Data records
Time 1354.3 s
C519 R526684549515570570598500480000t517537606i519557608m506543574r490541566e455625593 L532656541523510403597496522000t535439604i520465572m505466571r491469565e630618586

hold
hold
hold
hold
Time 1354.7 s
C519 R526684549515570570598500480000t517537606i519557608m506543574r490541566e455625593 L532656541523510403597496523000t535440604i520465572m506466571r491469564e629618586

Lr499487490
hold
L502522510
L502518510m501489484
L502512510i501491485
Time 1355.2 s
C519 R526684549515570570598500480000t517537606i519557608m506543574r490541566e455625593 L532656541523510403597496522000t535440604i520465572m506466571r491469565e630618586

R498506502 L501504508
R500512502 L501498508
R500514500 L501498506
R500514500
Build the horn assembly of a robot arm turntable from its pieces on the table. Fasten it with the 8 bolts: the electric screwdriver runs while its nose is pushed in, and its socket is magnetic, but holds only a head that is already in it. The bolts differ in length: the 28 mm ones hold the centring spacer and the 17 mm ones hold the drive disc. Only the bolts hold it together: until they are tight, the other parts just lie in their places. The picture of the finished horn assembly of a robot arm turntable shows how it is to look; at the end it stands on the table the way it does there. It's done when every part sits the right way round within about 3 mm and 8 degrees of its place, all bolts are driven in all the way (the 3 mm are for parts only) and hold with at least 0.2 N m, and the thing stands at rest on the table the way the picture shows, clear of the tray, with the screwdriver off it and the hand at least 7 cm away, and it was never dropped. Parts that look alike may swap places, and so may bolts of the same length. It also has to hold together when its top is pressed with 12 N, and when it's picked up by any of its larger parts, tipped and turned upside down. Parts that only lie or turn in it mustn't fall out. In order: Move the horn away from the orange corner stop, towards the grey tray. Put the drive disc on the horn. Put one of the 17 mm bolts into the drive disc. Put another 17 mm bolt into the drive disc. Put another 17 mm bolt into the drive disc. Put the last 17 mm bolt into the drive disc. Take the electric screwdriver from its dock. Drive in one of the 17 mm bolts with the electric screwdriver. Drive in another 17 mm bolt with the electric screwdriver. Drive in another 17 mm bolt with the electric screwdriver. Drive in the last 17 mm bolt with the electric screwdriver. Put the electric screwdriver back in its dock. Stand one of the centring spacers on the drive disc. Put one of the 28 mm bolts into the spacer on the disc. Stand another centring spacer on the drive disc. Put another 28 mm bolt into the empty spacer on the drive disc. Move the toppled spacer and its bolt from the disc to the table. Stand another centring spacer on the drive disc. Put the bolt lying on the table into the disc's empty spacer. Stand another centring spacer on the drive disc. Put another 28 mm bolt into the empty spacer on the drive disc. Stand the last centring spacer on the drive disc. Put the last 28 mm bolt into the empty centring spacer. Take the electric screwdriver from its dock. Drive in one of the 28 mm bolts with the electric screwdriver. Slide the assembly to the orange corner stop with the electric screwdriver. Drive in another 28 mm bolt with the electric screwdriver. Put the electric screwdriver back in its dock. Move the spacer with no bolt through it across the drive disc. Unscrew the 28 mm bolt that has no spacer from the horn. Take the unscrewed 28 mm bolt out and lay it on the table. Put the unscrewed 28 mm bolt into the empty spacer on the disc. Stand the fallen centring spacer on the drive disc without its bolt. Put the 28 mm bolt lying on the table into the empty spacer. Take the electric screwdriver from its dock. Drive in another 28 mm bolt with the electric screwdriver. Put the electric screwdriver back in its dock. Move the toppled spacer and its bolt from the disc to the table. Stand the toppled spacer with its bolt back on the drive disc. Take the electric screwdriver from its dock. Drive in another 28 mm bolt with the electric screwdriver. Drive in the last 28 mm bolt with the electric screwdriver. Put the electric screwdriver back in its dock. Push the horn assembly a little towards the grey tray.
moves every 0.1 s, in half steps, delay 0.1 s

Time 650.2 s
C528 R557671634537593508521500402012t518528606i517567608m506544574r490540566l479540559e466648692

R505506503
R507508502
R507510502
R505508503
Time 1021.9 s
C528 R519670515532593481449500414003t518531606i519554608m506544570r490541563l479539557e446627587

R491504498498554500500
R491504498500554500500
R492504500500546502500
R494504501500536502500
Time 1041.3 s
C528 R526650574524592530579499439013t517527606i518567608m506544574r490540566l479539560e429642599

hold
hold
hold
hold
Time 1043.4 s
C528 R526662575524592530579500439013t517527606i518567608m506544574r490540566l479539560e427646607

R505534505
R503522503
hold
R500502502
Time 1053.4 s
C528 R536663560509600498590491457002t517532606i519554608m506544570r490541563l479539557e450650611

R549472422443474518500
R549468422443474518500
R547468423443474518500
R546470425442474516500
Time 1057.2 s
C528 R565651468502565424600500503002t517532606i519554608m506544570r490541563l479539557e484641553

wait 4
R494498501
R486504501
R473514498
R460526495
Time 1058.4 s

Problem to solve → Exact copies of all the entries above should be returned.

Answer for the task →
Time 1354.3 s
C519 R526684549515570570598500480000t517537606i519557608m506543574r490541566e455625593 L532656541523510403597496522000t535439604i520465572m505466571r491469565e630618586

hold
hold
hold
hold
Time 1354.7 s
C519 R526684549515570570598500480000t517537606i519557608m506543574r490541566e455625593 L532656541523510403597496523000t535440604i520465572m506466571r491469564e629618586

Lr499487490
hold
L502522510
L502518510m501489484
L502512510i501491485
Time 1355.2 s
C519 R526684549515570570598500480000t517537606i519557608m506543574r490541566e455625593 L532656541523510403597496522000t535440604i520465572m506466571r491469565e630618586

R498506502 L501504508
R500512502 L501498508
R500514500 L501498506
R500514500
Build the horn assembly of a robot arm turntable from its pieces on the table. Fasten it with the 8 bolts: the electric screwdriver runs while its nose is pushed in, and its socket is magnetic, but holds only a head that is already in it. The bolts differ in length: the 28 mm ones hold the centring spacer and the 17 mm ones hold the drive disc. Only the bolts hold it together: until they are tight, the other parts just lie in their places. The picture of the finished horn assembly of a robot arm turntable shows how it is to look; at the end it stands on the table the way it does there. It's done when every part sits the right way round within about 3 mm and 8 degrees of its place, all bolts are driven in all the way (the 3 mm are for parts only) and hold with at least 0.2 N m, and the thing stands at rest on the table the way the picture shows, clear of the tray, with the screwdriver off it and the hand at least 7 cm away, and it was never dropped. Parts that look alike may swap places, and so may bolts of the same length. It also has to hold together when its top is pressed with 12 N, and when it's picked up by any of its larger parts, tipped and turned upside down. Parts that only lie or turn in it mustn't fall out. In order: Move the horn away from the orange corner stop, towards the grey tray. Put the drive disc on the horn. Put one of the 17 mm bolts into the drive disc. Put another 17 mm bolt into the drive disc. Put another 17 mm bolt into the drive disc. Put the last 17 mm bolt into the drive disc. Take the electric screwdriver from its dock. Drive in one of the 17 mm bolts with the electric screwdriver. Drive in another 17 mm bolt with the electric screwdriver. Drive in another 17 mm bolt with the electric screwdriver. Drive in the last 17 mm bolt with the electric screwdriver. Put the electric screwdriver back in its dock. Stand one of the centring spacers on the drive disc. Put one of the 28 mm bolts into the spacer on the disc. Stand another centring spacer on the drive disc. Put another 28 mm bolt into the empty spacer on the drive disc. Move the toppled spacer and its bolt from the disc to the table. Stand another centring spacer on the drive disc. Put the bolt lying on the table into the disc's empty spacer. Stand another centring spacer on the drive disc. Put another 28 mm bolt into the empty spacer on the drive disc. Stand the last centring spacer on the drive disc. Put the last 28 mm bolt into the empty centring spacer. Take the electric screwdriver from its dock. Drive in one of the 28 mm bolts with the electric screwdriver. Slide the assembly to the orange corner stop with the electric screwdriver. Drive in another 28 mm bolt with the electric screwdriver. Put the electric screwdriver back in its dock. Move the spacer with no bolt through it across the drive disc. Unscrew the 28 mm bolt that has no spacer from the horn. Take the unscrewed 28 mm bolt out and lay it on the table. Put the unscrewed 28 mm bolt into the empty spacer on the disc. Stand the fallen centring spacer on the drive disc without its bolt. Put the 28 mm bolt lying on the table into the empty spacer. Take the electric screwdriver from its dock. Drive in another 28 mm bolt with the electric screwdriver. Put the electric screwdriver back in its dock. Move the toppled spacer and its bolt from the disc to the table. Stand the toppled spacer with its bolt back on the drive disc. Take the electric screwdriver from its dock. Drive in another 28 mm bolt with the electric screwdriver. Drive in the last 28 mm bolt with the electric screwdriver. Put the electric screwdriver back in its dock. Push the horn assembly a little towards the grey tray.
moves every 0.1 s, in half steps, delay 0.1 s

Time 650.2 s
C528 R557671634537593508521500402012t518528606i517567608m506544574r490540566l479540559e466648692

R505506503
R507508502
R507510502
R505508503
Time 1021.9 s
C528 R519670515532593481449500414003t518531606i519554608m506544570r490541563l479539557e446627587

R491504498498554500500
R491504498500554500500
R492504500500546502500
R494504501500536502500
Time 1041.3 s
C528 R526650574524592530579499439013t517527606i518567608m506544574r490540566l479539560e429642599

hold
hold
hold
hold
Time 1043.4 s
C528 R526662575524592530579500439013t517527606i518567608m506544574r490540566l479539560e427646607

R505534505
R503522503
hold
R500502502
Time 1053.4 s
C528 R536663560509600498590491457002t517532606i519554608m506544570r490541563l479539557e450650611

R549472422443474518500
R549468422443474518500
R547468423443474518500
R546470425442474516500
Time 1057.2 s
C528 R565651468502565424600500503002t517532606i519554608m506544570r490541563l479539557e484641553

wait 4
R494498501
R486504501
R473514498
R460526495
Time 1058.4 s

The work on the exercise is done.